After graduating from college, Mudge returned to baseball action and was assigned to the Kalamazoo Lassies in 1951. She played for them two and a half years before joining the Battle Creek Belles during the 1952 midseason. After that, she spent 1953 with the relocated Muskegon Belles, when the franchise moved for a while to see if that city would support a girls baseball team, but the experiment failed and Mudge returned to Kalamazoo in 1954.

In 1954 Mudge hit .232 in 98 games, including career-numbers in runs scored (74) and hits (82), while driving in 22 runs. She also made the league's All-Star Team, forming part of a Lassies All-Star slick infield that included June Peppas at first base, Dorothy Schroeder at shortstop, and Fern Shollenberger at third base. Meanwhile, the called Home Run Twins, Chris Ballingall (17) and Carol Habben (15), powered the offense with 32 home runs; Peppas and Schroeder enjoyed big numbers, and Kalamazoo advanced to the Championship Series. As a result, the Lassies defeated the Daisies in a best-of-five games series, during what turned out to be the AAGPBL final season.

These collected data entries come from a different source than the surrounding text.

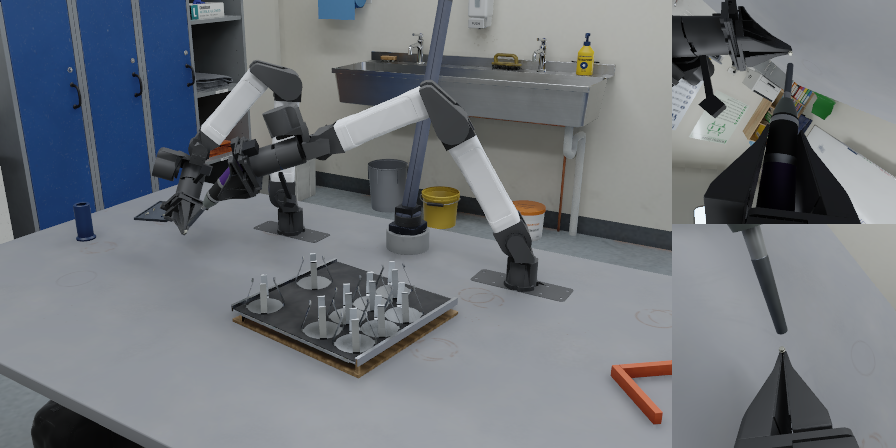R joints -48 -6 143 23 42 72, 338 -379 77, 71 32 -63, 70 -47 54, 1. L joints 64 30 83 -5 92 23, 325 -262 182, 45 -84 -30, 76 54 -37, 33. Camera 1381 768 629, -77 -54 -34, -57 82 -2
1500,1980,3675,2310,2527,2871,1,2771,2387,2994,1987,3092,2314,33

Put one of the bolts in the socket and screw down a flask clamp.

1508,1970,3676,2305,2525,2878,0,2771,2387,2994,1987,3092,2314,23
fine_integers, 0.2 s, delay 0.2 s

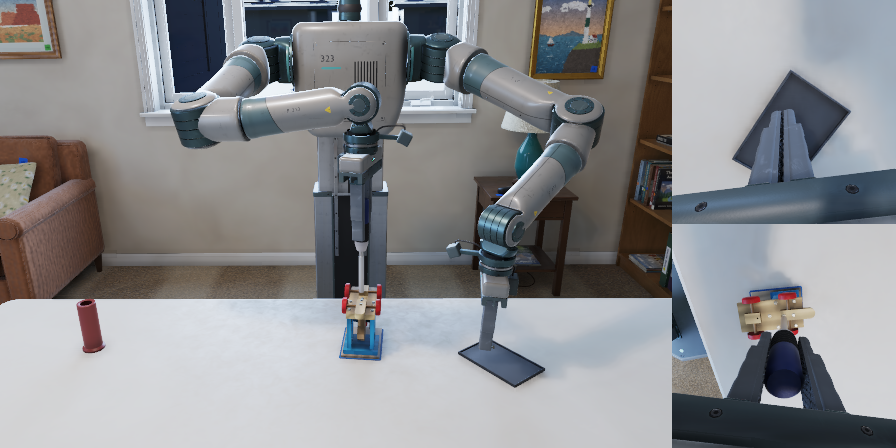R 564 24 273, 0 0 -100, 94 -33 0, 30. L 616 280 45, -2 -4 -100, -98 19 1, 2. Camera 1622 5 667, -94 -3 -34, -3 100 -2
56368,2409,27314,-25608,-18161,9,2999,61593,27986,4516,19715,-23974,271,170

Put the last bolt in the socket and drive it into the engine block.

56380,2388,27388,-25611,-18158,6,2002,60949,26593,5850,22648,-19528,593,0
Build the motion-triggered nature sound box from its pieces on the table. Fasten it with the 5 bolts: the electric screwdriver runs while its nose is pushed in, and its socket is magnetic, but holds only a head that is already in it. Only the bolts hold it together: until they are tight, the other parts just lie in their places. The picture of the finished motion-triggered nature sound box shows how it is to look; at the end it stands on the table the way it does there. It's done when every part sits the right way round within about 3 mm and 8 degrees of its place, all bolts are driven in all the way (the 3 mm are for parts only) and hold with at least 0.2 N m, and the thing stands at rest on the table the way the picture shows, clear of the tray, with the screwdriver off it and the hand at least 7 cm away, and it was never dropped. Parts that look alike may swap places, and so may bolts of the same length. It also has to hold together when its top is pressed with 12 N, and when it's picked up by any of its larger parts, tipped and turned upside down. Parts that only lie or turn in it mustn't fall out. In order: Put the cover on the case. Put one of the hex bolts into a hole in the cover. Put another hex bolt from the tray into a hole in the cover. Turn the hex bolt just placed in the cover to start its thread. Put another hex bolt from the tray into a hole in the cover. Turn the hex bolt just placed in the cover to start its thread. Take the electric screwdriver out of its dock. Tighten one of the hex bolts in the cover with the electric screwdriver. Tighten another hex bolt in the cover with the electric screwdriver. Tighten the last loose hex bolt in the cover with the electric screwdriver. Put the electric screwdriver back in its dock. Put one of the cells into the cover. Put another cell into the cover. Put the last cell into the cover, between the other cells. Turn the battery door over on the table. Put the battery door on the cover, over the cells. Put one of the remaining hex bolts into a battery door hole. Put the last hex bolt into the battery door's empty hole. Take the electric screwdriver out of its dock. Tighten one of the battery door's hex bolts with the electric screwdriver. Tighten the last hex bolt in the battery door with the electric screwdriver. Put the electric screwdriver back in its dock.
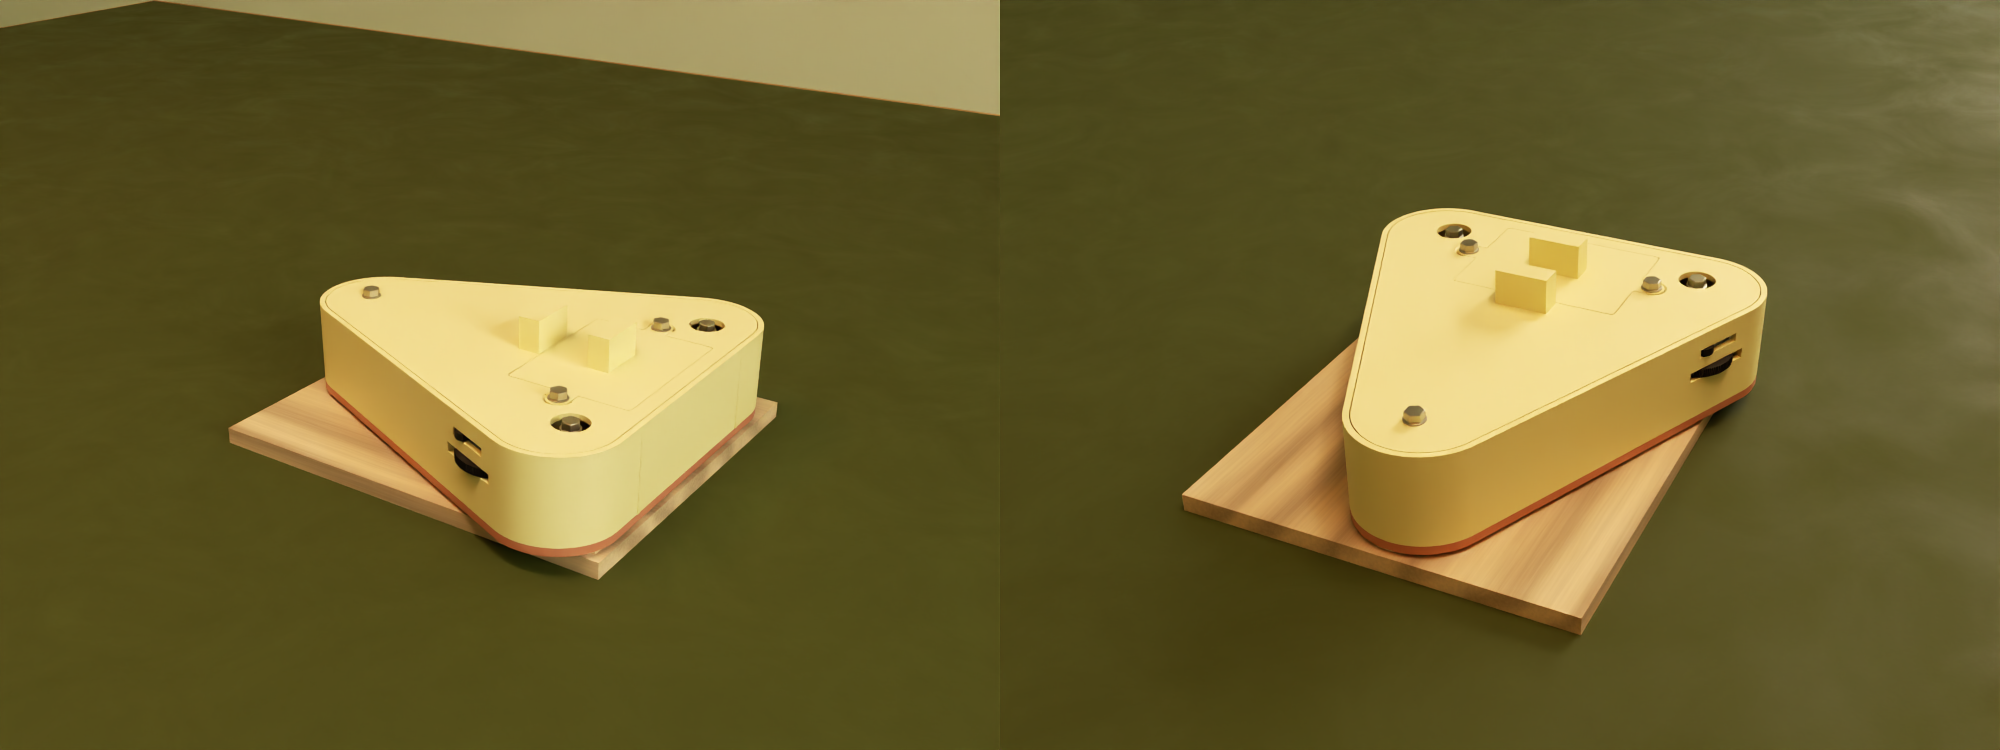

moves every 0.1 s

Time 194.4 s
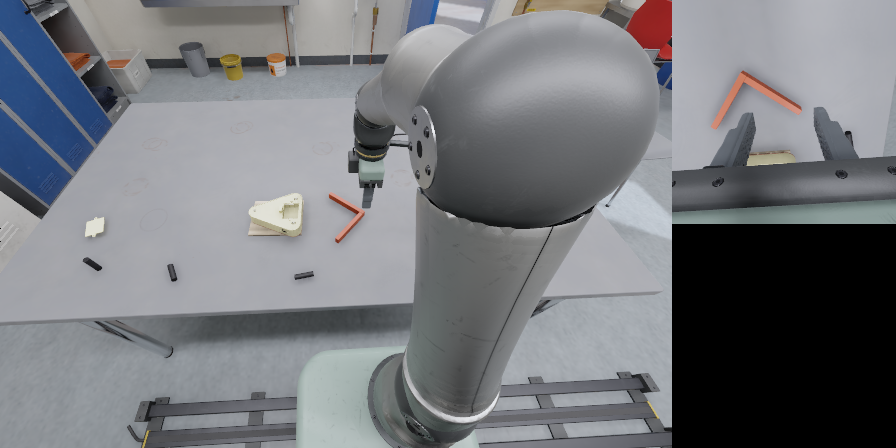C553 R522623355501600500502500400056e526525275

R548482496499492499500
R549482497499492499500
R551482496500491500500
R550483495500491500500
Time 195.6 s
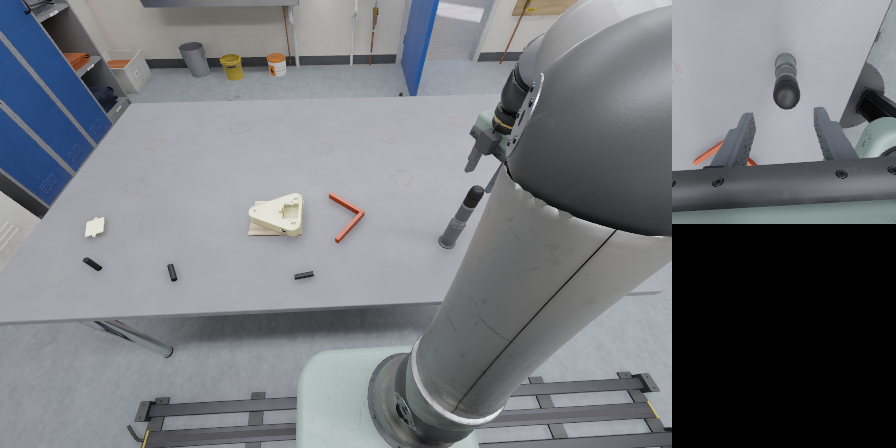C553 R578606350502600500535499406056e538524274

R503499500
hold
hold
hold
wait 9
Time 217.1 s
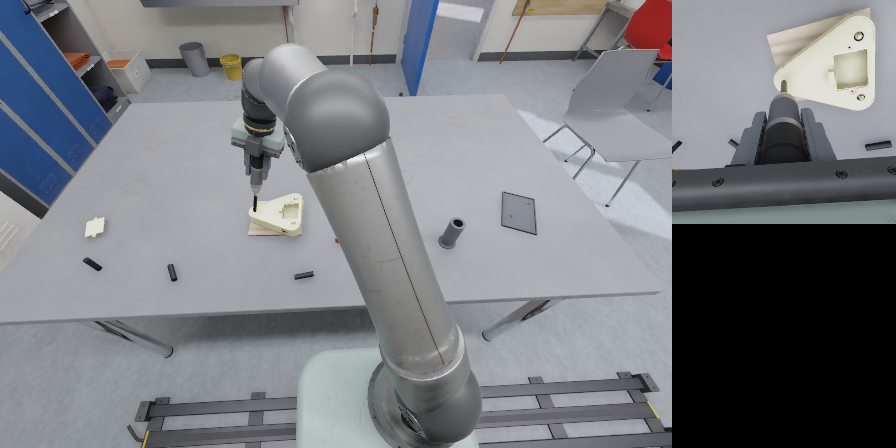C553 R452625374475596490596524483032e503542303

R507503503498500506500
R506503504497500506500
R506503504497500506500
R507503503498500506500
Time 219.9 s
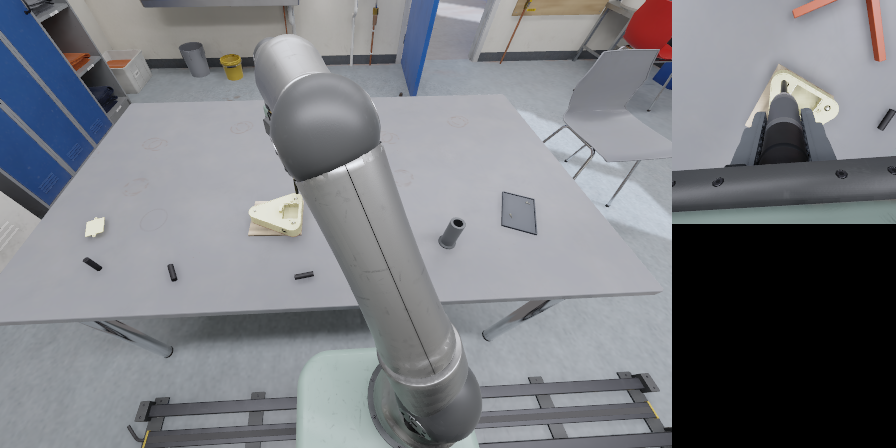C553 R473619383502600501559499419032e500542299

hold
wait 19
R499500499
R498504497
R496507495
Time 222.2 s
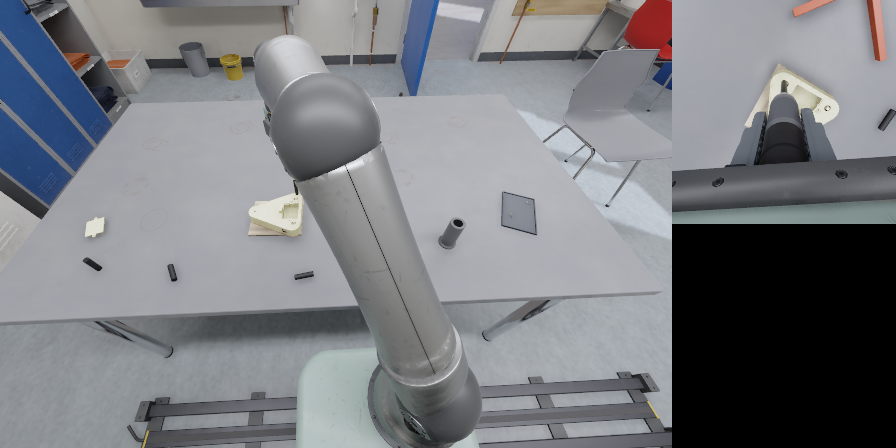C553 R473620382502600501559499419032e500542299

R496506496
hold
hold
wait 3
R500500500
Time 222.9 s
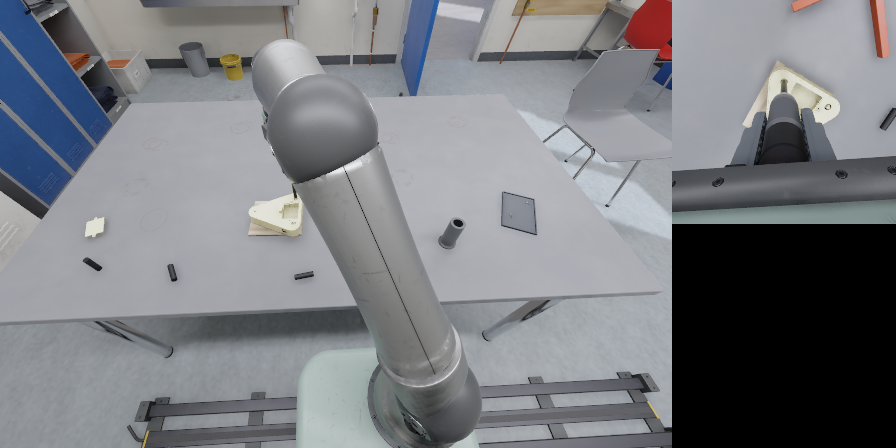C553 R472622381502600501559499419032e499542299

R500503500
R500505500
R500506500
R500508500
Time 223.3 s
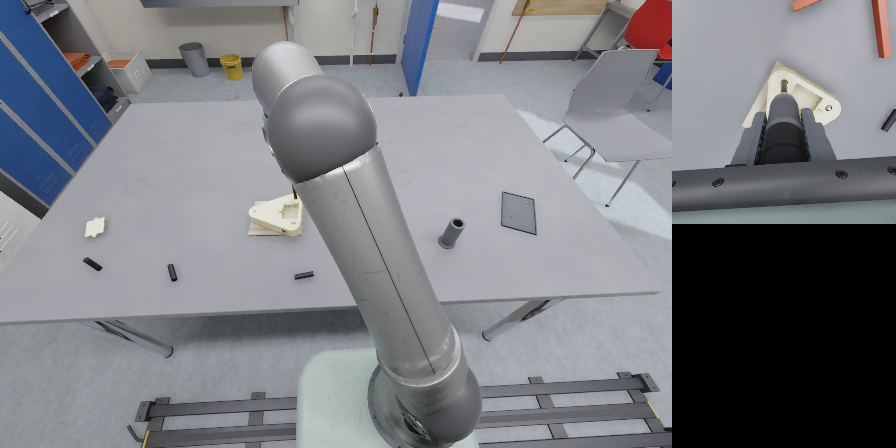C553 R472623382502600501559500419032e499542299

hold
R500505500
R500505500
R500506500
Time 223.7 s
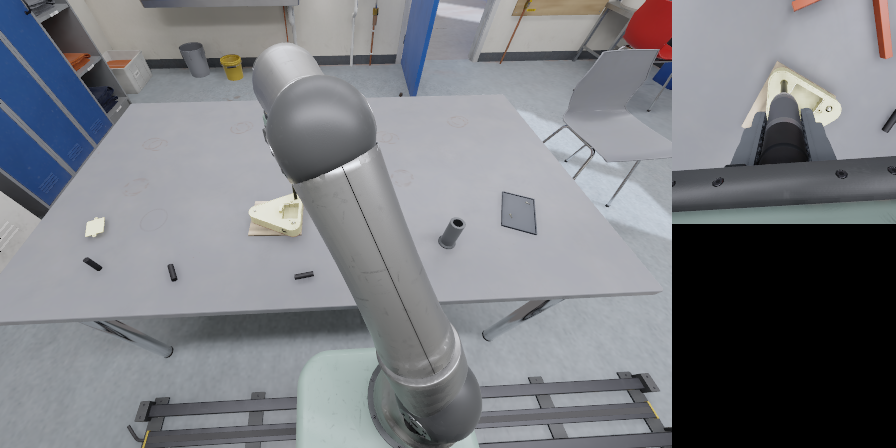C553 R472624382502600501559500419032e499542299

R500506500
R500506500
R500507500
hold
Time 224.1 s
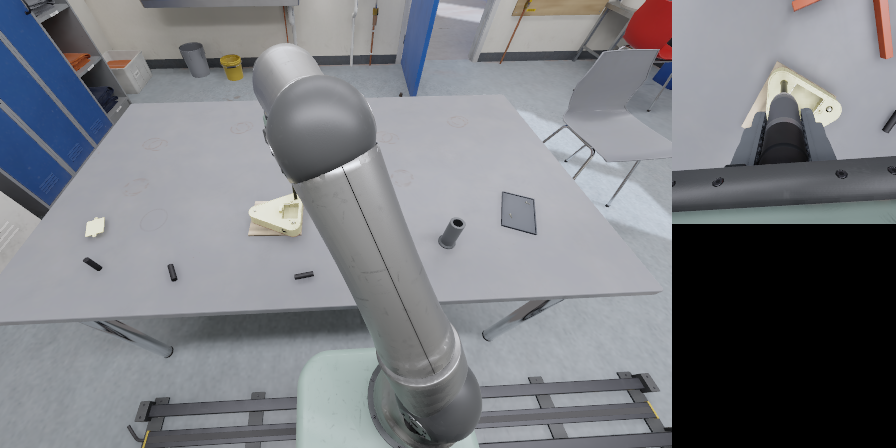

″Smudgie″, as her teammates called her, returned home after the league disbanded. She married and changed her name to Nancy Mudge Cato. She later moved to Elk River, Minnesota, where she live for the rest of her life.

Since 1980, her former teammate June Peppas and a group of friends began assembling a list of names and addresses of former All-American Girls Professional Baseball League players. Her work turned into a newsletter and resulted in the league’s first-ever reunion in Chicago, Illinois, in 1982. Starting from that reunion, a Players Association was formed five years later and a significant number of former AAGPBL players continued to enjoy reunions, which became annual events in 1998. For many years, Mudge was an active participant in the events organized by the association.

The AAGPBL folded in 1954, but there is now a permanent display at the Baseball Hall of Fame and Museum at Cooperstown, New York, since November 5, , that honors those who were part of this unique experience. Mudge and Peppas, along with the rest of the league's girls, are now enshrined in the Hall.

The AAGPBL Players Association helped to bring the league story to the public eye. The association was largely responsible for the opening of the aforementioned exhibition. Of the approximately 560 women who had played in the league, most had lost touch with the others; at least not until the first reunion held in Chicago.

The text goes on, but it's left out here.